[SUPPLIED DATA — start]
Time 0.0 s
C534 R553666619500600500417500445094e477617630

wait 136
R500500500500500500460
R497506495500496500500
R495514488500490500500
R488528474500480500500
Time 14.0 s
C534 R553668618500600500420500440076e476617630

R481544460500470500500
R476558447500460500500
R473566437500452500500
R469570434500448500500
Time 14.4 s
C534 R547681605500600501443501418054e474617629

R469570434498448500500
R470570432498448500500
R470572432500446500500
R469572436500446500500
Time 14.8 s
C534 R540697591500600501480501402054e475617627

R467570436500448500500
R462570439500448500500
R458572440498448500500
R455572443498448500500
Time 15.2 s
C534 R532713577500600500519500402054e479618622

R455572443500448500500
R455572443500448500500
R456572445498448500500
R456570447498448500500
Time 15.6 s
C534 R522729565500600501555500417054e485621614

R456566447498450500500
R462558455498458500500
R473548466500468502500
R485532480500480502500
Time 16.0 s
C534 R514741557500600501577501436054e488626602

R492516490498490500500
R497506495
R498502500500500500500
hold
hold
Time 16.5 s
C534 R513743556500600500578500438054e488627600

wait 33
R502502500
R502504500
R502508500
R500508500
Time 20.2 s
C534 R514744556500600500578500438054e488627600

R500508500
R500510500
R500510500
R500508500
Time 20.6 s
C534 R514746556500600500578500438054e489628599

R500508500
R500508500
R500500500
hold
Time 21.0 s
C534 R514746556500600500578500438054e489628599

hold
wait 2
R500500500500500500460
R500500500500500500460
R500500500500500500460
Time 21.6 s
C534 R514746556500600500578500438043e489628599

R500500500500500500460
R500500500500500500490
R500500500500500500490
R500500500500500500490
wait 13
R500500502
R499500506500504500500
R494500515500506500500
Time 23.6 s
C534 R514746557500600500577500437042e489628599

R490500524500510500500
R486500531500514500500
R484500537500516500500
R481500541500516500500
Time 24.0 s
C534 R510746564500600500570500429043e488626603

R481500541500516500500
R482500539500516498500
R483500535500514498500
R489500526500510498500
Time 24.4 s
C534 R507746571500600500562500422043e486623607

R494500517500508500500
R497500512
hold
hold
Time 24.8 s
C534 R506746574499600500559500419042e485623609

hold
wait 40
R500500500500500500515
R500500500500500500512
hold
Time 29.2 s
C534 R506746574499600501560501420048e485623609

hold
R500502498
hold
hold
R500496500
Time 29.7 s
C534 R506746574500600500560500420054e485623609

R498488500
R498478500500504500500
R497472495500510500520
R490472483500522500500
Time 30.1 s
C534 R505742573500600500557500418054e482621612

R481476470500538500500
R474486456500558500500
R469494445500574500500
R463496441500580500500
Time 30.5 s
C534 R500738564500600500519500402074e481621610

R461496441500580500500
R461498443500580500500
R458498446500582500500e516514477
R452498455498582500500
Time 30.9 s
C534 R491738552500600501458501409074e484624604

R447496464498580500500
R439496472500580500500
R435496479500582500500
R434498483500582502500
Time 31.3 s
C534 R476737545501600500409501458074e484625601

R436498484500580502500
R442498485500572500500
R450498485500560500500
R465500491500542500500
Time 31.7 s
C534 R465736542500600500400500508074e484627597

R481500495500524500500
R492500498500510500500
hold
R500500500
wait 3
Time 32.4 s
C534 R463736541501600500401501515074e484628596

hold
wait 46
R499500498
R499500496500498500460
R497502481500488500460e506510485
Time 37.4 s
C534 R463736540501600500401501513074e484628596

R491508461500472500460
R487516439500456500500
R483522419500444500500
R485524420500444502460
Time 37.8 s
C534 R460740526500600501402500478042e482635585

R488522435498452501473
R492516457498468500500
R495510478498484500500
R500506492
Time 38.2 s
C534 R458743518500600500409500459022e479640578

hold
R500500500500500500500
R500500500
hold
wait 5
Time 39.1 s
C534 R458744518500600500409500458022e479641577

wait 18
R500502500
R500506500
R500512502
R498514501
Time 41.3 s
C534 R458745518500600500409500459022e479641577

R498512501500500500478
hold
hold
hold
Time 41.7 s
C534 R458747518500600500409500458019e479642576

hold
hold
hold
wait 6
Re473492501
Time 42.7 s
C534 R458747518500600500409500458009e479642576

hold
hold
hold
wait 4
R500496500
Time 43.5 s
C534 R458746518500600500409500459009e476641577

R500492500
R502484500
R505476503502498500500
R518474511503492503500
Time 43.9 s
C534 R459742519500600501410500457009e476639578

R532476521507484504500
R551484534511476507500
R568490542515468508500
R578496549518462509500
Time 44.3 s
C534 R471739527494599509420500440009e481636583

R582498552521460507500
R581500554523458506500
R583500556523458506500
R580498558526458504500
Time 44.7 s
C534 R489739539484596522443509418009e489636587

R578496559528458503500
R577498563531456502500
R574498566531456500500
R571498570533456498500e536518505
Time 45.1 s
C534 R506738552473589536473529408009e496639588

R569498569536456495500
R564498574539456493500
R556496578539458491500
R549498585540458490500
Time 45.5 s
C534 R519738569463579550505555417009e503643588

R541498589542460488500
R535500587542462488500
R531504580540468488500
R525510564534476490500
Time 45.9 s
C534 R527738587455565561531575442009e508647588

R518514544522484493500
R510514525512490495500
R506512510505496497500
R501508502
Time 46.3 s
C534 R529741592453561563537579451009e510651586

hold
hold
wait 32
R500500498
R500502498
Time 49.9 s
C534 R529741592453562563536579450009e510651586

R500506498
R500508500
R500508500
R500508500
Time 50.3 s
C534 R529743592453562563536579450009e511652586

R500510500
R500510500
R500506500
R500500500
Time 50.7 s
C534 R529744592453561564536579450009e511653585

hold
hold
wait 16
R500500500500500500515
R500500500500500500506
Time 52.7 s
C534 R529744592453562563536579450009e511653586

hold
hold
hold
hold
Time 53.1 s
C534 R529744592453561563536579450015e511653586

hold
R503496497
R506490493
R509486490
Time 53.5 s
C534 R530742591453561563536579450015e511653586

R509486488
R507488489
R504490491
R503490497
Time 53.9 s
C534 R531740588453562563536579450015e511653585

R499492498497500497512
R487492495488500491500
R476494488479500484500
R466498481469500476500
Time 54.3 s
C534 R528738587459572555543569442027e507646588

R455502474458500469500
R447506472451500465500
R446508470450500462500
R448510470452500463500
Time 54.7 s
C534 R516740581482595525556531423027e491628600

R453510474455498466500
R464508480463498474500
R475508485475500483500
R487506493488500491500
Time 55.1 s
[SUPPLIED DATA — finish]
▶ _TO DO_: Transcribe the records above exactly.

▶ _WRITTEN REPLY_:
Time 0.0 s
C534 R553666619500600500417500445094e477617630

wait 136
R500500500500500500460
R497506495500496500500
R495514488500490500500
R488528474500480500500
Time 14.0 s
C534 R553668618500600500420500440076e476617630

R481544460500470500500
R476558447500460500500
R473566437500452500500
R469570434500448500500
Time 14.4 s
C534 R547681605500600501443501418054e474617629

R469570434498448500500
R470570432498448500500
R470572432500446500500
R469572436500446500500
Time 14.8 s
C534 R540697591500600501480501402054e475617627

R467570436500448500500
R462570439500448500500
R458572440498448500500
R455572443498448500500
Time 15.2 s
C534 R532713577500600500519500402054e479618622

R455572443500448500500
R455572443500448500500
R456572445498448500500
R456570447498448500500
Time 15.6 s
C534 R522729565500600501555500417054e485621614

R456566447498450500500
R462558455498458500500
R473548466500468502500
R485532480500480502500
Time 16.0 s
C534 R514741557500600501577501436054e488626602

R492516490498490500500
R497506495
R498502500500500500500
hold
hold
Time 16.5 s
C534 R513743556500600500578500438054e488627600

wait 33
R502502500
R502504500
R502508500
R500508500
Time 20.2 s
C534 R514744556500600500578500438054e488627600

R500508500
R500510500
R500510500
R500508500
Time 20.6 s
C534 R514746556500600500578500438054e489628599

R500508500
R500508500
R500500500
hold
Time 21.0 s
C534 R514746556500600500578500438054e489628599

hold
wait 2
R500500500500500500460
R500500500500500500460
R500500500500500500460
Time 21.6 s
C534 R514746556500600500578500438043e489628599

R500500500500500500460
R500500500500500500490
R500500500500500500490
R500500500500500500490
wait 13
R500500502
R499500506500504500500
R494500515500506500500
Time 23.6 s
C534 R514746557500600500577500437042e489628599

R490500524500510500500
R486500531500514500500
R484500537500516500500
R481500541500516500500
Time 24.0 s
C534 R510746564500600500570500429043e488626603

R481500541500516500500
R482500539500516498500
R483500535500514498500
R489500526500510498500
Time 24.4 s
C534 R507746571500600500562500422043e486623607

R494500517500508500500
R497500512
hold
hold
Time 24.8 s
C534 R506746574499600500559500419042e485623609

hold
wait 40
R500500500500500500515
R500500500500500500512
hold
Time 29.2 s
C534 R506746574499600501560501420048e485623609

hold
R500502498
hold
hold
R500496500
Time 29.7 s
C534 R506746574500600500560500420054e485623609

R498488500
R498478500500504500500
R497472495500510500520
R490472483500522500500
Time 30.1 s
C534 R505742573500600500557500418054e482621612

R481476470500538500500
R474486456500558500500
R469494445500574500500
R463496441500580500500
Time 30.5 s
C534 R500738564500600500519500402074e481621610

R461496441500580500500
R461498443500580500500
R458498446500582500500e516514477
R452498455498582500500
Time 30.9 s
C534 R491738552500600501458501409074e484624604

R447496464498580500500
R439496472500580500500
R435496479500582500500
R434498483500582502500
Time 31.3 s
C534 R476737545501600500409501458074e484625601

R436498484500580502500
R442498485500572500500
R450498485500560500500
R465500491500542500500
Time 31.7 s
C534 R465736542500600500400500508074e484627597

R481500495500524500500
R492500498500510500500
hold
R500500500
wait 3
Time 32.4 s
C534 R463736541501600500401501515074e484628596

hold
wait 46
R499500498
R499500496500498500460
R497502481500488500460e506510485
Time 37.4 s
C534 R463736540501600500401501513074e484628596

R491508461500472500460
R487516439500456500500
R483522419500444500500
R485524420500444502460
Time 37.8 s
C534 R460740526500600501402500478042e482635585

R488522435498452501473
R492516457498468500500
R495510478498484500500
R500506492
Time 38.2 s
C534 R458743518500600500409500459022e479640578

hold
R500500500500500500500
R500500500
hold
wait 5
Time 39.1 s
C534 R458744518500600500409500458022e479641577

wait 18
R500502500
R500506500
R500512502
R498514501
Time 41.3 s
C534 R458745518500600500409500459022e479641577

R498512501500500500478
hold
hold
hold
Time 41.7 s
C534 R458747518500600500409500458019e479642576

hold
hold
hold
wait 6
Re473492501
Time 42.7 s
C534 R458747518500600500409500458009e479642576

hold
hold
hold
wait 4
R500496500
Time 43.5 s
C534 R458746518500600500409500459009e476641577

R500492500
R502484500
R505476503502498500500
R518474511503492503500
Time 43.9 s
C534 R459742519500600501410500457009e476639578

R532476521507484504500
R551484534511476507500
R568490542515468508500
R578496549518462509500
Time 44.3 s
C534 R471739527494599509420500440009e481636583

R582498552521460507500
R581500554523458506500
R583500556523458506500
R580498558526458504500
Time 44.7 s
C534 R489739539484596522443509418009e489636587

R578496559528458503500
R577498563531456502500
R574498566531456500500
R571498570533456498500e536518505
Time 45.1 s
C534 R506738552473589536473529408009e496639588

R569498569536456495500
R564498574539456493500
R556496578539458491500
R549498585540458490500
Time 45.5 s
C534 R519738569463579550505555417009e503643588

R541498589542460488500
R535500587542462488500
R531504580540468488500
R525510564534476490500
Time 45.9 s
C534 R527738587455565561531575442009e508647588

R518514544522484493500
R510514525512490495500
R506512510505496497500
R501508502
Time 46.3 s
C534 R529741592453561563537579451009e510651586

hold
hold
wait 32
R500500498
R500502498
Time 49.9 s
C534 R529741592453562563536579450009e510651586

R500506498
R500508500
R500508500
R500508500
Time 50.3 s
C534 R529743592453562563536579450009e511652586

R500510500
R500510500
R500506500
R500500500
Time 50.7 s
C534 R529744592453561564536579450009e511653585

hold
hold
wait 16
R500500500500500500515
R500500500500500500506
Time 52.7 s
C534 R529744592453562563536579450009e511653586

hold
hold
hold
hold
Time 53.1 s
C534 R529744592453561563536579450015e511653586

hold
R503496497
R506490493
R509486490
Time 53.5 s
C534 R530742591453561563536579450015e511653586

R509486488
R507488489
R504490491
R503490497
Time 53.9 s
C534 R531740588453562563536579450015e511653585

R499492498497500497512
R487492495488500491500
R476494488479500484500
R466498481469500476500
Time 54.3 s
C534 R528738587459572555543569442027e507646588

R455502474458500469500
R447506472451500465500
R446508470450500462500
R448510470452500463500
Time 54.7 s
C534 R516740581482595525556531423027e491628600

R453510474455498466500
R464508480463498474500
R475508485475500483500
R487506493488500491500
Time 55.1 s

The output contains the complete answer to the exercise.